Saturday, July 5, 2014

Performance metrics

Computer Performance Metrics

There are a number of ways of measuring the performance of a computer system or indeed that of the components that make up a computer system. One common measure is processor speed. The question of how to measure processor speed is not as simple as it appears.
 
One simple measure is the number of instructions that can be executed per second, expressed in millions of instructions per second or MIPS. So, a given processor might have a processor speed of 5 MIPS, i.e. it can execute 5 million instructions per second. But, all instructions do not take the same amount of execution time. An instruction to clear a register might take 1 clock cycle. A multiplication instruction might take more than 10 clock cycles. 

The way to compute the MIPS rate more usefully is to calculate the average time the processor takes to execute its instructions, weighted by the frequency with which each instruction is used. 

Another metric that is similar to the MIPS rate is the FLOPS or floating-point operations per second rate which is expressed in megaflops (MFLOPS) and gigaflops (GFLOPS). This metric is used particularly for machines targeted at the scientific/engineering community where a lot of applications software requires large amounts of floating-point arithmetic. Executed more quickly than others (e.g. addition versus division). Like the MIPS metric, the FLOPS metric needs to be approached with caution. 

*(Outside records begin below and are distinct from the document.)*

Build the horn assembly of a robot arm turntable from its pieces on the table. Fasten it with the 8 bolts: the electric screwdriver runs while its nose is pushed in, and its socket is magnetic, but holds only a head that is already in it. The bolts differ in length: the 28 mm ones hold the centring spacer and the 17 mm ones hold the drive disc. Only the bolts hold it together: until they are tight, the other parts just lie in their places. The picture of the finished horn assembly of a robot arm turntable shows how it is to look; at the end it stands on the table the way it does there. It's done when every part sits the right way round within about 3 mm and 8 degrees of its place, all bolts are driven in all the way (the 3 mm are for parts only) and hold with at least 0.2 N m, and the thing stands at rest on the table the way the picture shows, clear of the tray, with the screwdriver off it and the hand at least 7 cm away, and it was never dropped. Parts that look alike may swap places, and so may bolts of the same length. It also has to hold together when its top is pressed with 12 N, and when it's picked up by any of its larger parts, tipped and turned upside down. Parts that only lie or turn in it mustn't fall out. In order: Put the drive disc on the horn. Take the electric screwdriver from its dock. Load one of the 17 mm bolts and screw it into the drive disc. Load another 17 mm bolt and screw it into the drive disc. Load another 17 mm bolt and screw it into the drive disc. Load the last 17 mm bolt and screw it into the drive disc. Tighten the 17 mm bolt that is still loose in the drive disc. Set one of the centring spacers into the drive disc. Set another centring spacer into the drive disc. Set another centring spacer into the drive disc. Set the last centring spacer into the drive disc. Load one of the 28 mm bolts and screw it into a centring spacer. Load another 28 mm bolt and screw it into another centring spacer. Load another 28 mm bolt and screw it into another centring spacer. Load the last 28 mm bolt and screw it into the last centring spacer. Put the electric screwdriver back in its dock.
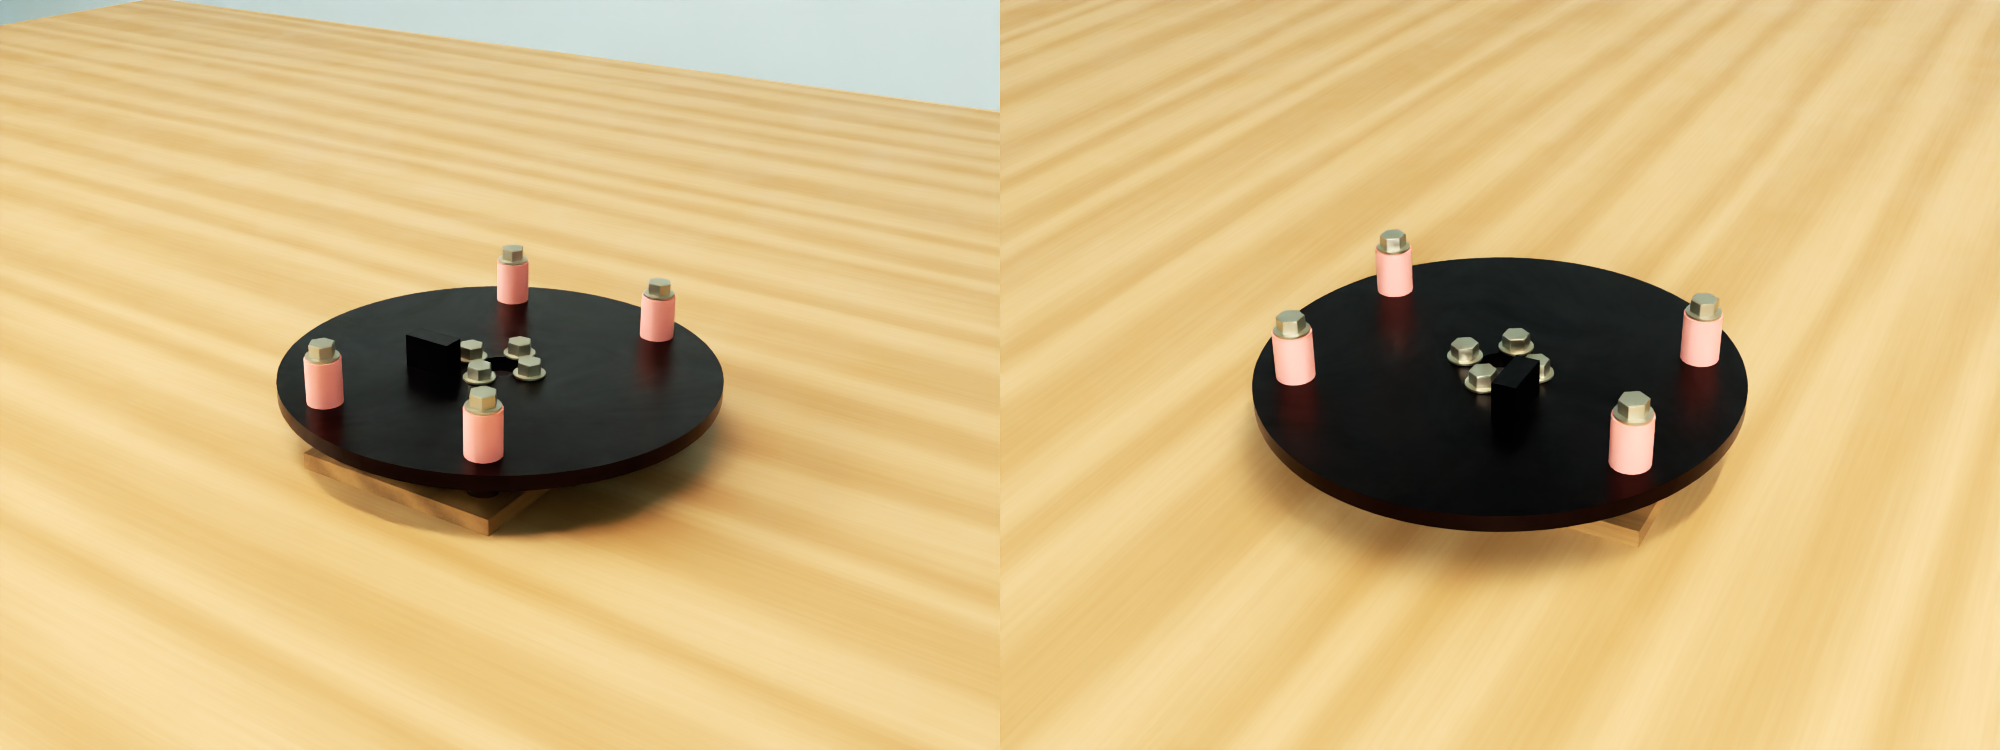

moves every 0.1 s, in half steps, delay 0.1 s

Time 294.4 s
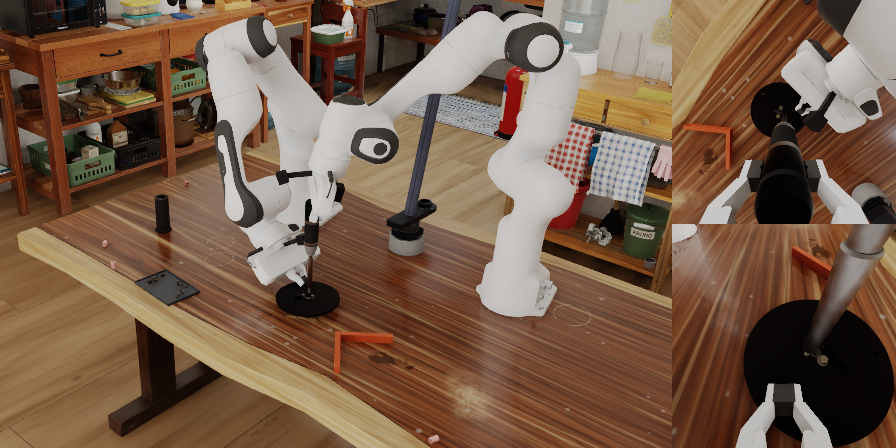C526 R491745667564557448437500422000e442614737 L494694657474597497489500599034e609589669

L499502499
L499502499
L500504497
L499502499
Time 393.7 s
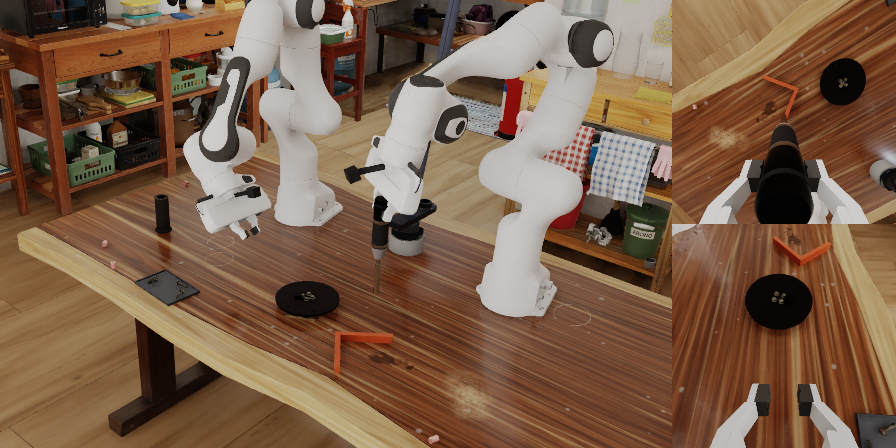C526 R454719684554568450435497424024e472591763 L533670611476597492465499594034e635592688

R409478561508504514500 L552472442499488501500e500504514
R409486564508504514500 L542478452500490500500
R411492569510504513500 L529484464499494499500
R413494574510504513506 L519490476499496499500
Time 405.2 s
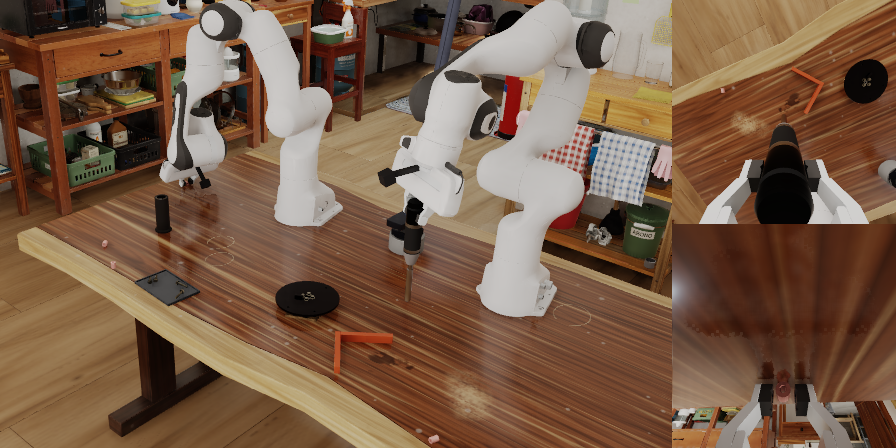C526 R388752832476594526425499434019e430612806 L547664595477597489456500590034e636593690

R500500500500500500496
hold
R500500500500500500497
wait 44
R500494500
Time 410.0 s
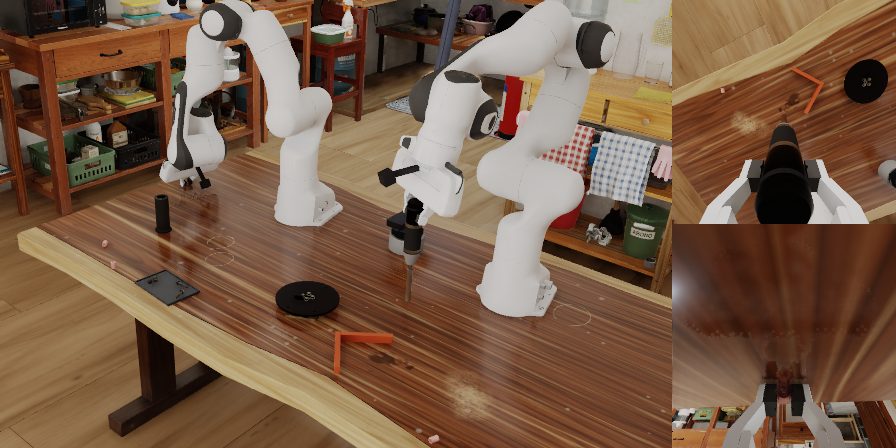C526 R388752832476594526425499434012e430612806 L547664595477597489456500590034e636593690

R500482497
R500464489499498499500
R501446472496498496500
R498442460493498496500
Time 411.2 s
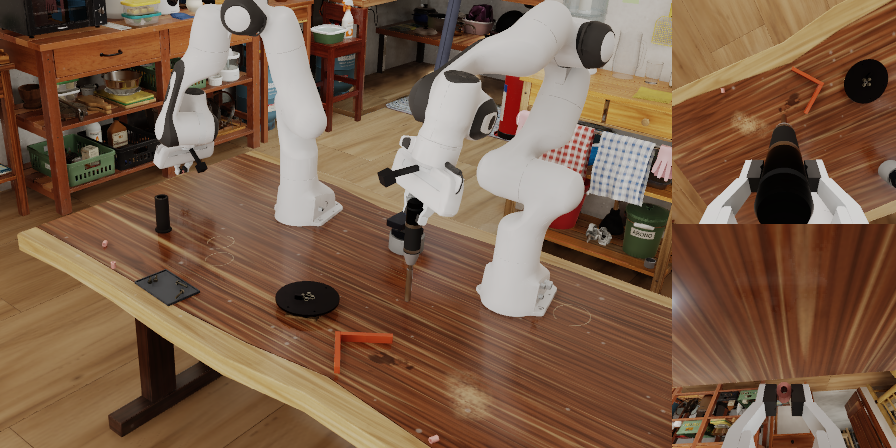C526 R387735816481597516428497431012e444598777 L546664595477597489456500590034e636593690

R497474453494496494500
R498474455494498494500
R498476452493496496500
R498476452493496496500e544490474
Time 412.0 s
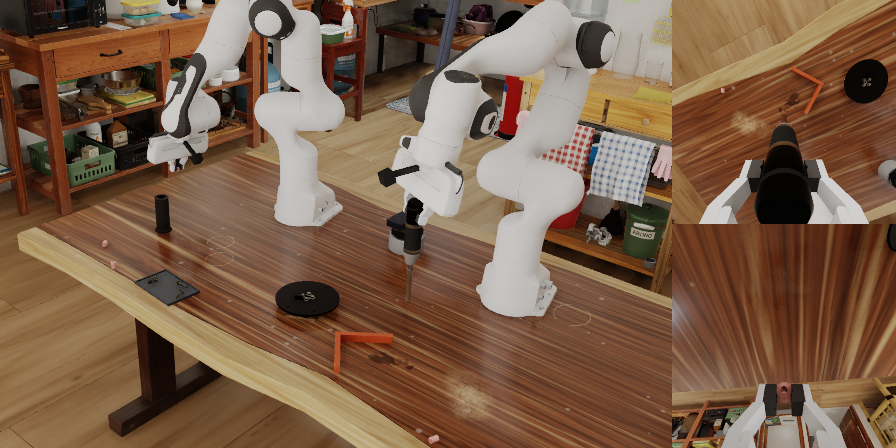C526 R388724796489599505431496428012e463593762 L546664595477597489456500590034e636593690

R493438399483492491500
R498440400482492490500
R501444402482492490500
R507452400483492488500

The MIPS and MFLOPS metrics are concerned with processor speed. The processor is a crucial component of a computer system when it comes to performance measurement but it is not the only one and, in fact, it may not be the determining factor of the performance of a system. 

MFOPS 

MFLOP refers to Million Floating Point Operations Per Second, and is the traditional measurement used to describe the speed of a supercomputer. MFLOP measurement is based on normalizing the time of execution of a computer instruction to a constant amount of time when all instructions do not take the same time to execute. The variation in computer instruction time can vary between 29 and 600 computer cycles. MFLOP measure serves as a good approximation of the speed of a supercomputer as long as common baselines for instruction time of execution are well published if comparing speeds of two competing supercomputers.